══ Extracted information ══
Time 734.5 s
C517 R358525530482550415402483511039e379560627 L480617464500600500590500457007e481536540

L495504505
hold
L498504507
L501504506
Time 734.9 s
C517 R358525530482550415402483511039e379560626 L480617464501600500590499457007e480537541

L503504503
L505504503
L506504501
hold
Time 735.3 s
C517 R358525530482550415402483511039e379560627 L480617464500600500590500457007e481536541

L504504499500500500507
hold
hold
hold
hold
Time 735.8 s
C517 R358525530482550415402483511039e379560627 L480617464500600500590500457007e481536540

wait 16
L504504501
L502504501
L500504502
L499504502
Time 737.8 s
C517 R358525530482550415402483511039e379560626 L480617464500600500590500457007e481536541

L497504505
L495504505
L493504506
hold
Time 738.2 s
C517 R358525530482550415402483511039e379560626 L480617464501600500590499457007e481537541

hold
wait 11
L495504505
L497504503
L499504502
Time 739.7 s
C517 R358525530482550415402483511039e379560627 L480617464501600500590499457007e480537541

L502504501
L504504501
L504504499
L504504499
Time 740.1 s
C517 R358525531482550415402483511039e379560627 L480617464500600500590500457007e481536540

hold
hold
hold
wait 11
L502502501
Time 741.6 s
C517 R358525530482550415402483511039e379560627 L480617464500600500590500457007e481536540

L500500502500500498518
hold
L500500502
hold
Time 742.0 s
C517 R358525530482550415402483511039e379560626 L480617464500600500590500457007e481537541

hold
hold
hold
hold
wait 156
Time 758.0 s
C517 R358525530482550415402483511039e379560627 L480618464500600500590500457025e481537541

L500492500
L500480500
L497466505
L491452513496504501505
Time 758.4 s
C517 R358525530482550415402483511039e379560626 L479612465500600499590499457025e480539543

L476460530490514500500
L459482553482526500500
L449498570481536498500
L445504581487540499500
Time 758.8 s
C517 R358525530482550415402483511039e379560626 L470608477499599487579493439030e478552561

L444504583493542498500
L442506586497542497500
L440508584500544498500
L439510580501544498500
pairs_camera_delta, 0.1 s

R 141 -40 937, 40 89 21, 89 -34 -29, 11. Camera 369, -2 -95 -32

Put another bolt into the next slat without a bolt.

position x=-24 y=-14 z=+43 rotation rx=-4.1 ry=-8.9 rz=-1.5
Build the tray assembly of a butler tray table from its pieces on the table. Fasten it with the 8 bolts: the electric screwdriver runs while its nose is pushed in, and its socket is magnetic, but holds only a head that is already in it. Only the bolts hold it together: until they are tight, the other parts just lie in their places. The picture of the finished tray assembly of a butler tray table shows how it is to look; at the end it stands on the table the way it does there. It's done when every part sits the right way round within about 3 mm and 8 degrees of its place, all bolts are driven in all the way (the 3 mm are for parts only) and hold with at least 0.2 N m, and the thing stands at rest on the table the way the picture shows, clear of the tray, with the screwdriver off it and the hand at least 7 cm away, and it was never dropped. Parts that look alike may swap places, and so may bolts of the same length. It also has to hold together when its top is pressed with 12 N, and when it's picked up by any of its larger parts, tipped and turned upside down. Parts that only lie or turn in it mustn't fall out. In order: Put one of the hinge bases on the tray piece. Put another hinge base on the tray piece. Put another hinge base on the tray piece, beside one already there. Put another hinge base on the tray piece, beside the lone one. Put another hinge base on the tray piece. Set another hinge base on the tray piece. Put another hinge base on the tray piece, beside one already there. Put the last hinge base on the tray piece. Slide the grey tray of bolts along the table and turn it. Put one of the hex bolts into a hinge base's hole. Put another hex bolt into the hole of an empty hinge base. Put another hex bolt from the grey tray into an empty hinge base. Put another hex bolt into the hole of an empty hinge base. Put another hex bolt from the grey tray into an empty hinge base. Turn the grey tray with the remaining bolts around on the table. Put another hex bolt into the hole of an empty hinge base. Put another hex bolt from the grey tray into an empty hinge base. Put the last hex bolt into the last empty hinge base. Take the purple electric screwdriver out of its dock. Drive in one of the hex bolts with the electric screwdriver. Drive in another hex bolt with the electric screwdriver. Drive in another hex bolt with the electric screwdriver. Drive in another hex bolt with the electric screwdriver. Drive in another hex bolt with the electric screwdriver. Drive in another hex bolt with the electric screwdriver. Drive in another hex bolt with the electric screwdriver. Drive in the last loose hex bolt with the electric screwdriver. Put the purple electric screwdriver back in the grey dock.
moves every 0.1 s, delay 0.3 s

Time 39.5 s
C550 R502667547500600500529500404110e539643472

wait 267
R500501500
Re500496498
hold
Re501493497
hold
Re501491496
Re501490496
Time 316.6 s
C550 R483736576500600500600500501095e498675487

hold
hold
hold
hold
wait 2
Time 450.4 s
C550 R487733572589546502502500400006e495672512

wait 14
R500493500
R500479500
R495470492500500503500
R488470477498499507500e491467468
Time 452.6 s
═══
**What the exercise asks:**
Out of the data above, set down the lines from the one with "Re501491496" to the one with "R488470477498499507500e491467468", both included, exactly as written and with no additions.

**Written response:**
Re501491496
Re501490496
Time 316.6 s
C550 R483736576500600500600500501095e498675487

hold
hold
hold
hold
wait 2
Time 450.4 s
C550 R487733572589546502502500400006e495672512

wait 14
R500493500
R500479500
R495470492500500503500
R488470477498499507500e491467468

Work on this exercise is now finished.